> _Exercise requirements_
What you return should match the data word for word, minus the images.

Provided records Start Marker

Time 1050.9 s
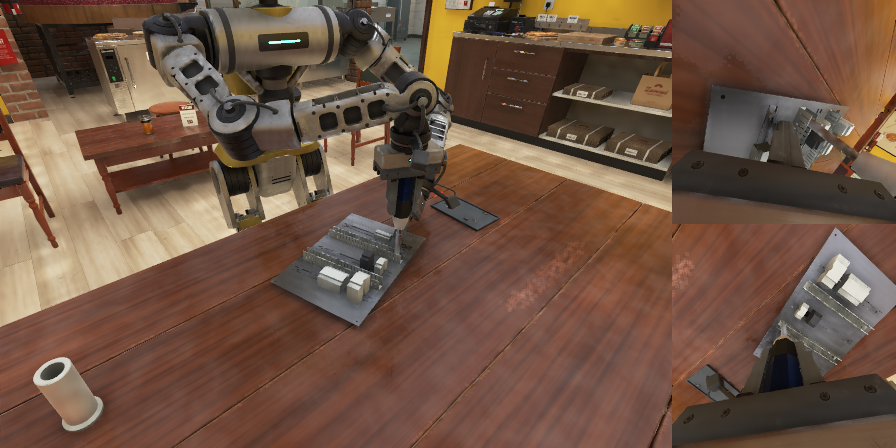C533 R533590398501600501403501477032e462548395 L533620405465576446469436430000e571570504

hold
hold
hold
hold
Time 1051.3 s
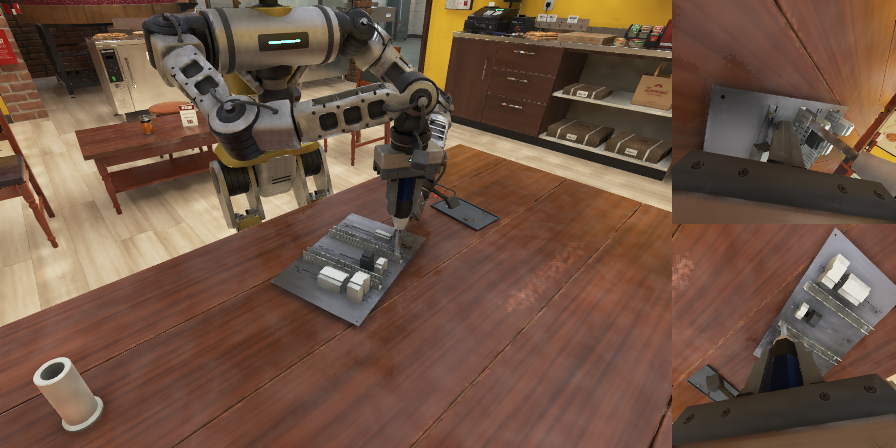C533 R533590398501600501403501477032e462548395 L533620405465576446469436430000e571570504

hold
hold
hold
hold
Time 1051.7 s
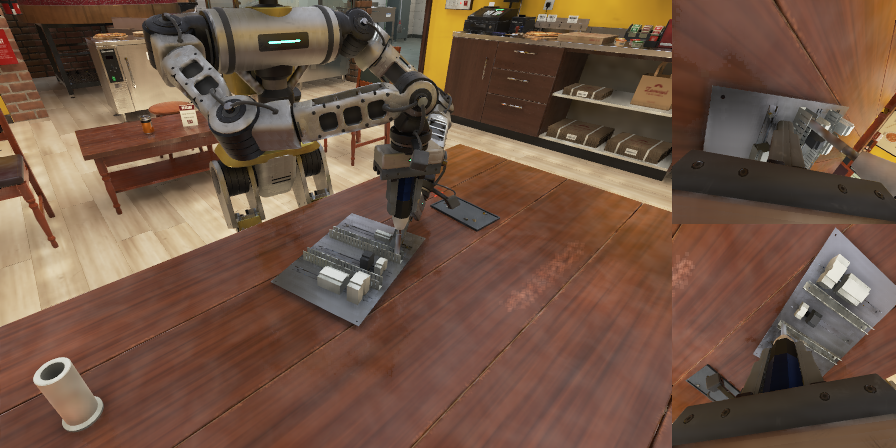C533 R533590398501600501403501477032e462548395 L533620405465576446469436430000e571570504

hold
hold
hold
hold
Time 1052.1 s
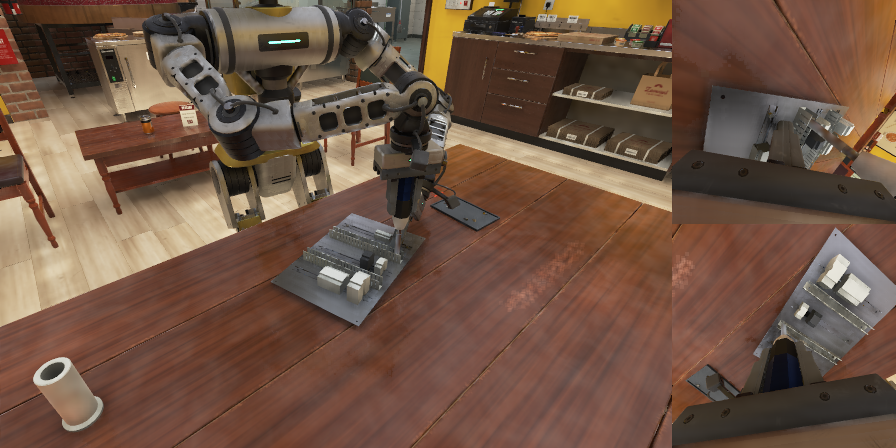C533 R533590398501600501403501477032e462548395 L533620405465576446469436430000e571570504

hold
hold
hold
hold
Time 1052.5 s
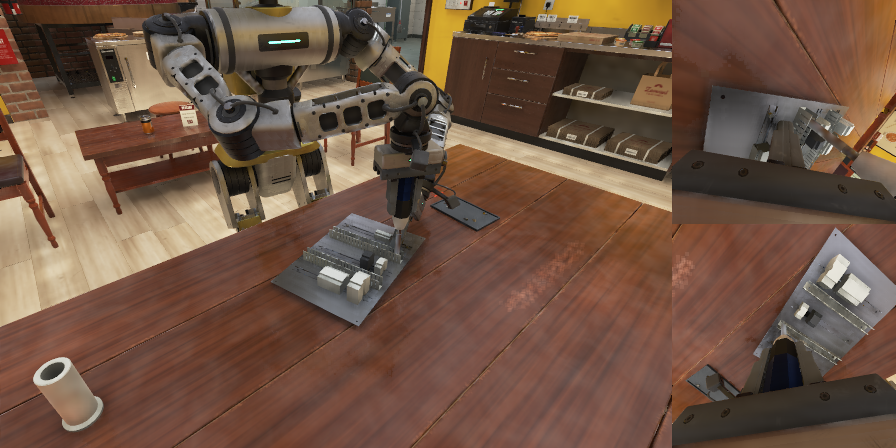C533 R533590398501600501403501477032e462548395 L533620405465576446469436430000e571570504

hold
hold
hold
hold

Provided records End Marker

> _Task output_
Time 1050.9 s
C533 R533590398501600501403501477032e462548395 L533620405465576446469436430000e571570504

hold
hold
hold
hold
Time 1051.3 s
C533 R533590398501600501403501477032e462548395 L533620405465576446469436430000e571570504

hold
hold
hold
hold
Time 1051.7 s
C533 R533590398501600501403501477032e462548395 L533620405465576446469436430000e571570504

hold
hold
hold
hold
Time 1052.1 s
C533 R533590398501600501403501477032e462548395 L533620405465576446469436430000e571570504

hold
hold
hold
hold
Time 1052.5 s
C533 R533590398501600501403501477032e462548395 L533620405465576446469436430000e571570504

hold
hold
hold
hold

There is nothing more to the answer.